PostgreSQL performance through the eyes of DTrace
We've been doing a lot of PostgreSQL work lately and we have one largish system (terabytes) that runs on top of Apple XServe RAIDs. While people argue that SATA is getting better, let it be understood that Fibre channel SCSI drives rule. The difference between carrier class storage and "enterprise" (a.k.a. commodity) is pretty tremendous.

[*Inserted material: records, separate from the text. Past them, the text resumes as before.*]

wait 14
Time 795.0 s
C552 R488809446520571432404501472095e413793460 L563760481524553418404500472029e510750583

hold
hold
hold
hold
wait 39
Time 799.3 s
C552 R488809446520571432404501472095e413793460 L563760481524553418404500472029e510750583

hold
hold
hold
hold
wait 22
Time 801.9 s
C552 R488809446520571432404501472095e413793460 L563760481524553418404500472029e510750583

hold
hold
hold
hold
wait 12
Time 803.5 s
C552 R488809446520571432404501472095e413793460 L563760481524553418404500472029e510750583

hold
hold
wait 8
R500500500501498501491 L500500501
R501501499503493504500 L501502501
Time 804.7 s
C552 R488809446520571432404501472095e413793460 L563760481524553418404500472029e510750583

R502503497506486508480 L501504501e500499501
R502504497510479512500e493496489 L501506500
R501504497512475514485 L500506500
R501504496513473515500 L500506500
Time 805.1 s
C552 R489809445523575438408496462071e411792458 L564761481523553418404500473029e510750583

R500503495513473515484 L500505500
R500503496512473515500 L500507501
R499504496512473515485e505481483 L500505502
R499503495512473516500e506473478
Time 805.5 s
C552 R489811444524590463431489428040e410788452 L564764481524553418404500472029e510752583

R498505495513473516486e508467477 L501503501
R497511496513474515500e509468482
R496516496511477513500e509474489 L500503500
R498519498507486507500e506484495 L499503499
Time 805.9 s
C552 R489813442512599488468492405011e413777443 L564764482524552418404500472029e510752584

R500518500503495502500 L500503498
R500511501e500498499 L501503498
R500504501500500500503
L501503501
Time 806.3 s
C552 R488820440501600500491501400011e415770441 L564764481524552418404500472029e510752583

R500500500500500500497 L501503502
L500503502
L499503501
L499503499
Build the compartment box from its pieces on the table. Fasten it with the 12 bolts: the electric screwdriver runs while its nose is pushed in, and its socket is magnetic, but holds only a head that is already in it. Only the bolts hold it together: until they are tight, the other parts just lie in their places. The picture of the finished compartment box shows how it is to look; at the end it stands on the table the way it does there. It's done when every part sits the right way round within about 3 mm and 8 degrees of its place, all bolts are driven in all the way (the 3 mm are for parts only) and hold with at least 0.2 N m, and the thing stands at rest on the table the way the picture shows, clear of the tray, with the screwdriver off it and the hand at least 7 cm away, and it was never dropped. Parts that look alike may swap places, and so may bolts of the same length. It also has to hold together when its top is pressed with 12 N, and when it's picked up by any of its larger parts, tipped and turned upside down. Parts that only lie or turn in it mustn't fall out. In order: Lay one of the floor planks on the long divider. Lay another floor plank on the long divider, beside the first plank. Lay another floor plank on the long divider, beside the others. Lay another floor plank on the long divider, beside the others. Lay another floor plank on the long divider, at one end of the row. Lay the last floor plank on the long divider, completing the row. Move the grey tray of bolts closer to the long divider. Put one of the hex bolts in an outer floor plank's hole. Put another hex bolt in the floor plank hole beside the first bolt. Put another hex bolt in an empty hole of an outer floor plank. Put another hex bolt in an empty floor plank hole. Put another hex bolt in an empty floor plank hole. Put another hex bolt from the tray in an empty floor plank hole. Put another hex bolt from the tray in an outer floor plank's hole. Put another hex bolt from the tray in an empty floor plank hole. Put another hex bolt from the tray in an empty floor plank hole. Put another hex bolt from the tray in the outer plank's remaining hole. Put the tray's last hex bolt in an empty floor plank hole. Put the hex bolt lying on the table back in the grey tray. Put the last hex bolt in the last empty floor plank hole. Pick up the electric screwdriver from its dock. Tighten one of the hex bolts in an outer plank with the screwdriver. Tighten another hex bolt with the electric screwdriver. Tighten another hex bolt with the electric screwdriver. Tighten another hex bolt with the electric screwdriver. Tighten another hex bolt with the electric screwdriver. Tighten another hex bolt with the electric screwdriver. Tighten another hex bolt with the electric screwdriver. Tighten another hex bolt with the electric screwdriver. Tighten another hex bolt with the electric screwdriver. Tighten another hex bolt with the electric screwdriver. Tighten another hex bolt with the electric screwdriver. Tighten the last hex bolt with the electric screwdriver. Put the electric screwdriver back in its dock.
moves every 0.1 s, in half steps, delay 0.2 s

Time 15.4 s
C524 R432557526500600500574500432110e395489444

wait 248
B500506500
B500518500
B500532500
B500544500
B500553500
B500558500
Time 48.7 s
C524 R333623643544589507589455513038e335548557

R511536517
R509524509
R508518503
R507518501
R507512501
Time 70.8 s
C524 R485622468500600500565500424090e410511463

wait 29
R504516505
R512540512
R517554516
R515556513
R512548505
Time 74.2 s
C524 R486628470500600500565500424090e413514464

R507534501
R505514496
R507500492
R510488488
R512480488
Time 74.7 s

While this system will eventually make good use of the XServer RAIDs and long-term storage containers for write-once read-many data tables (archives), the "fast" storage it currently tied up and we've been "making due" with all of our heavy read/write activity on 14 SATA drives. It is always advisable to understand the access patterns of your database so that you can put files that are heavily utilized at the same time on different spindles. This allows for a set of drives heads to be occupied with one style of work load without being distracted by another. In big databases, getting more spindles is a must and usually not a budgetary concern. BUT, how do you know which files?
Oracle provides enough information inside the database itself for a DBA to do an assessment of which datafiles could benefit from running on separate spindles. PostgreSQL's statistics exist, but are very lacking in comparison. The rule of thumb is that you pur indexes and data on different spindles. In big systems you don't follow "rules of thumb" you instead use them as the basis for experimentation and emperical analysis. Big systems often vary widely in their configuration and stress points and the "rules of thumb" are for generic problems, while they may hold true on your system, "don't jump."
So, what is a PostgreSQL user to do? First, run Solaris 10. Second leverage Dtrace to really answer the age old question "where does it hurt?" I scratched together a little perl/dtrace to measure the min/avg/max read() and write() times induced by PostgreSQL (yes it uses read() and write() for all of its I/O ops on UNIX) and break it down by filename. I initially used the io::: provider to only measure the ones that induced physical reads against media (didn't come out of buffer cache). While it is really cool that you can do this, we would miss the reads that would happen we moved things around and blew our buffer cache -- so I opted for all reads (less cool : more useful).
After we collect metrics from all the file I/O, we connect to PostreSQL and ask it which database objects correspond to the files we see being read and written to. The result is a simple prstat-like output by database object of the number of reads/writes performed along with the minimum, avergage and maximum turn-around time for the operation in milliseconds. Quite useful for understanding "what hurts."
So the command 'pg_file_stress -d dbname -u postgres -i 30 -n 20' would yield useful output like:FILENAME/DBOBJECT READS WRITES # min avg max # min avg max ods_users 9494 84 144 1039 6 0 34 207 ods_tblfl_unsub_users_p_2006_10 1 201 201 201 127 0 0 0 ods_tblusersanswers_p2006_12_ix_timestamp 1 179 179 179 0 0 0 0 tbluser_address 307 91 91 1076 0 0 0 0 pg_rewrite 8 0 93 749 12 0 4 59 ods_tblusersanswers_p2006_11_ix_timestamp 1 80 80 80 0 0 0 0 ods_tblhits_sum01_p2005_11_partner 20 0 60 897 0 0 0 0 pg_depend_reference_index 38 0 46 700 48 0 0 0 ods_tblfl_unsub_users_p_2006_09 1 28 28 28 94 0 0 0 pg_depend_depender_index 29 0 22 407 11 0 1 14 ods_users_pk 306 0 16 777 0 0 0 0 ods_tblhits_sum01_p2005_10_partner 4 0 12 48 0 0 0 0 pg_statistic 158 0 9 819 88 0 0 0 ods_tblhits_sum01_p2005_11 5279 0 4 1102 0 0 0 0 ods_tblhits_sum01_p2005_10 1277 0 3 755 0 0 0 0 ods_tblusersanswers 4295 0 1 1422 0 0 0 0 pg_statistic_relid_att_index 41 0 1 67 31 0 0 0 pg:3083076 1702 0 1 1015 808 0 0 0 mv_users 2751 0 1 1036 26 0 0 0 users_tx_p20061022 2264 0 0 667 0 0 0 0
9494 read operations with an average turn around time of 144ms. Sweet Jesus! I suppose that could use its own spindles. 307 ops at 91ms ain't pretty either.
More than demonstrating how to solve our problem, this demonstrates the acute need to decommission the box using our fast storage and swing those units over to our database of pain.